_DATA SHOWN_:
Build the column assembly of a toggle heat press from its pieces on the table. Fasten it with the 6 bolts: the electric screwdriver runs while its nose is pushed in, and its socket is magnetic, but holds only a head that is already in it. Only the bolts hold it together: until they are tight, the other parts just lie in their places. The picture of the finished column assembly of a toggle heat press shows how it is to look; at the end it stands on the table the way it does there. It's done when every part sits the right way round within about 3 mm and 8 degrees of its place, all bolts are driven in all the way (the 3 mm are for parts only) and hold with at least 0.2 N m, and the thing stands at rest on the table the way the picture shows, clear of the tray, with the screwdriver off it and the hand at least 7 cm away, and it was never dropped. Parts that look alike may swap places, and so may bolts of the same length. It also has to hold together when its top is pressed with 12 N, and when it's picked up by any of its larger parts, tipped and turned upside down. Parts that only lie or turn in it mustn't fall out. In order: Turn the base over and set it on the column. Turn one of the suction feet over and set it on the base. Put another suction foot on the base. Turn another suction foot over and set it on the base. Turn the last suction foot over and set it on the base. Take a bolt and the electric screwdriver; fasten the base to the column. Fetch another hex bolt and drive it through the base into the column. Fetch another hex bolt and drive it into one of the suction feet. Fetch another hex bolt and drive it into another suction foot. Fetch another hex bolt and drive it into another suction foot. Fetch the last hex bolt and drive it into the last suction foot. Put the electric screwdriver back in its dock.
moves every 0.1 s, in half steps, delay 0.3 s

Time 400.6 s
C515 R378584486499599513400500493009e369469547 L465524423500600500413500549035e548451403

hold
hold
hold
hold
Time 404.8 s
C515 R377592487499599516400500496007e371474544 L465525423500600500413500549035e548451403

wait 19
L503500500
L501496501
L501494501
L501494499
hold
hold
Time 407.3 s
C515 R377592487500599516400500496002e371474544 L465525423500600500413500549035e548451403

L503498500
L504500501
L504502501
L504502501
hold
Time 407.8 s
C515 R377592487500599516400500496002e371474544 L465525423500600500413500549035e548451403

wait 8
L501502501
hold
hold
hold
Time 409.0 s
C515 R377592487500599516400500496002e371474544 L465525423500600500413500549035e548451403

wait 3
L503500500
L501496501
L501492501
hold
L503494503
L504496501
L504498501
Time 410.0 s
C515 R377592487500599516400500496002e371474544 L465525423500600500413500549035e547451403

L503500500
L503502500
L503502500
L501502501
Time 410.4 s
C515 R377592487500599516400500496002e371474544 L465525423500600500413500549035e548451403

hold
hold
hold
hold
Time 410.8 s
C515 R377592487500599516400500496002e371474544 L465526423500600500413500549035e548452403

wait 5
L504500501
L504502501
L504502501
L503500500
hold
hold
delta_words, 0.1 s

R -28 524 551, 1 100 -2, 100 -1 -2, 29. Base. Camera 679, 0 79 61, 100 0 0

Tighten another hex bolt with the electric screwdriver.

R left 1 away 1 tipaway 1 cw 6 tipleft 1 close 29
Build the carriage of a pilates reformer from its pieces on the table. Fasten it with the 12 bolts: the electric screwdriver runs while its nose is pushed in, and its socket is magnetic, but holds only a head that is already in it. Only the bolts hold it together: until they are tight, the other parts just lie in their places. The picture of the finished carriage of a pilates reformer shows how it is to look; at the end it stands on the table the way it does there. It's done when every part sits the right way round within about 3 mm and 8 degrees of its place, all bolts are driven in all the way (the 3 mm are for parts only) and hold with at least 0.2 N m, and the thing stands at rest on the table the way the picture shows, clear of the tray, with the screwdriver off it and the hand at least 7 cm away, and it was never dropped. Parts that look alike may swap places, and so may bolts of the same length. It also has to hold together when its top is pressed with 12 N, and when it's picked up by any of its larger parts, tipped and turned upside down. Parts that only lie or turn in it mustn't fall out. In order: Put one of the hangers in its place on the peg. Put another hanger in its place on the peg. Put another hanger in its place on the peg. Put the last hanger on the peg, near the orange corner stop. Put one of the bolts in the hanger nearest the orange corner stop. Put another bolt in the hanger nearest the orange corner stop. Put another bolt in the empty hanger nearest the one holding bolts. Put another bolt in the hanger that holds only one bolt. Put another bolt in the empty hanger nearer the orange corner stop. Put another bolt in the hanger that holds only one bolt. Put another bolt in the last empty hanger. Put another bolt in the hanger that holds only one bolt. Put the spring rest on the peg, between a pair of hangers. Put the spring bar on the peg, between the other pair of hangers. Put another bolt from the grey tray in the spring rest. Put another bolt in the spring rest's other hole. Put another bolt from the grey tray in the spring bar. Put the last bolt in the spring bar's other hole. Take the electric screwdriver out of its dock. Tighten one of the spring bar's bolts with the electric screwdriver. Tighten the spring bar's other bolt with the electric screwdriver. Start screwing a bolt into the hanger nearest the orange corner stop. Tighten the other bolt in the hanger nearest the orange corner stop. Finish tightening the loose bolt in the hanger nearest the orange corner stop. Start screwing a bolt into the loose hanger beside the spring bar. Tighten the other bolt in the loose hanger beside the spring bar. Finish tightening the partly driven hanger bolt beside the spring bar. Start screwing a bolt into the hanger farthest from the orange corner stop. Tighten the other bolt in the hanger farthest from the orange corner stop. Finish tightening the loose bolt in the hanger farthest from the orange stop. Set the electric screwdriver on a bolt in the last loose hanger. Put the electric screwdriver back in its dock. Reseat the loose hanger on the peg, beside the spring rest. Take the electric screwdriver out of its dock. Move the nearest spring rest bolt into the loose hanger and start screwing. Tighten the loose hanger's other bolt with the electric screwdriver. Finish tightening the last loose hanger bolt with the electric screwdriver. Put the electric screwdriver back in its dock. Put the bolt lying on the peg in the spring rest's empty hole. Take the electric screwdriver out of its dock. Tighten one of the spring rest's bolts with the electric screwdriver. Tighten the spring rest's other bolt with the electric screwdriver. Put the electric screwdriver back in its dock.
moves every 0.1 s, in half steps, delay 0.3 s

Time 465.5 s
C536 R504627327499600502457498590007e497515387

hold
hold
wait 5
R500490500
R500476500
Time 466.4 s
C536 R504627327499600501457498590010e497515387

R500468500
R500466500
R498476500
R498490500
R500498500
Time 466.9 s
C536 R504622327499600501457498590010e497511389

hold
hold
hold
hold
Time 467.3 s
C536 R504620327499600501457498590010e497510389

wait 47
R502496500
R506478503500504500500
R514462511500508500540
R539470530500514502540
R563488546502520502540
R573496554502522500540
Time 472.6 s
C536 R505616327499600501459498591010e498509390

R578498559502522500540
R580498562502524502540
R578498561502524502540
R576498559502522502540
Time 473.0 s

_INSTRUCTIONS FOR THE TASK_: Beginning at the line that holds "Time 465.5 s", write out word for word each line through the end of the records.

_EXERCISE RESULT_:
Time 465.5 s
C536 R504627327499600502457498590007e497515387

hold
hold
wait 5
R500490500
R500476500
Time 466.4 s
C536 R504627327499600501457498590010e497515387

R500468500
R500466500
R498476500
R498490500
R500498500
Time 466.9 s
C536 R504622327499600501457498590010e497511389

hold
hold
hold
hold
Time 467.3 s
C536 R504620327499600501457498590010e497510389

wait 47
R502496500
R506478503500504500500
R514462511500508500540
R539470530500514502540
R563488546502520502540
R573496554502522500540
Time 472.6 s
C536 R505616327499600501459498591010e498509390

R578498559502522500540
R580498562502524502540
R578498561502524502540
R576498559502522502540
Time 473.0 s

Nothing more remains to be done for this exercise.